I think, with respect to sampled function, that i disagree a bit with MBaz. perhaps i misunderstand what he/she says regarding needing an infinite number of coefficients or samples for this special case of sampled periodic functions. we had a little discussion about this at comp.dsp, and i'm gonna make use of $\LaTeX$ to spell out the same points.

of course, whether $x(t)$ is periodic or not, if $x(t)$ is real and is sufficiently bandlimited (there are no frequency components as high or higher than $\frac{f_\text{s}}{2} = \frac{1}{2T_\text{s}}$), then the samples:

$$x[n] \triangleq x(n T_\text{s})$$

are sufficient to completely represent the continuous-time $x(t)$. if $x(t)$ never repeats, than an infinite number of discrete $x[n]$ are necessary to represent $x(t)$ for all $t$.

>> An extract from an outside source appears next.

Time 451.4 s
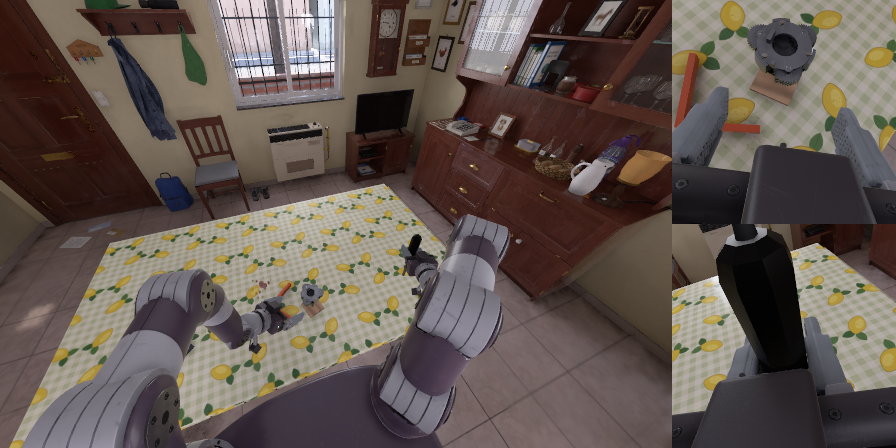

but if $x(t)$ is periodic,

$$x[n+N]=x[n] \quad\quad \forall n,N \in \mathbb{Z}$$ and $$x(t+T)=x(t) \quad\quad \forall t$$

then samples existing over the span of one period are sufficient to represent $x[n]$ and $x(t)$. in order for the $x[n]$ to be periodic in the sampled domain:

\begin{align} x[n+N] & = x\left((n+N)T_\text{s} \right) \\ & = x\left(nT_\text{s}+NT_\text{s} \right) \\ & = x\left(nT_\text{s}+T \right) \\ \end{align} because $x(t+T) = x(t)$.

which means the obvious, your function period $T$ has to be the same as $N$ times your sampling period $T_\text{s}$.

$$T = N T_\text{s}$$

now, what we know about this sampled periodic function is that $N$ samples of $x[n]$ are sufficient to tell us all about $x[n]$, and since $x(t)$ is bandlimited, $x[n]$ and the $N$ samples that fully define it, are sufficient to fully describe $x(t)$.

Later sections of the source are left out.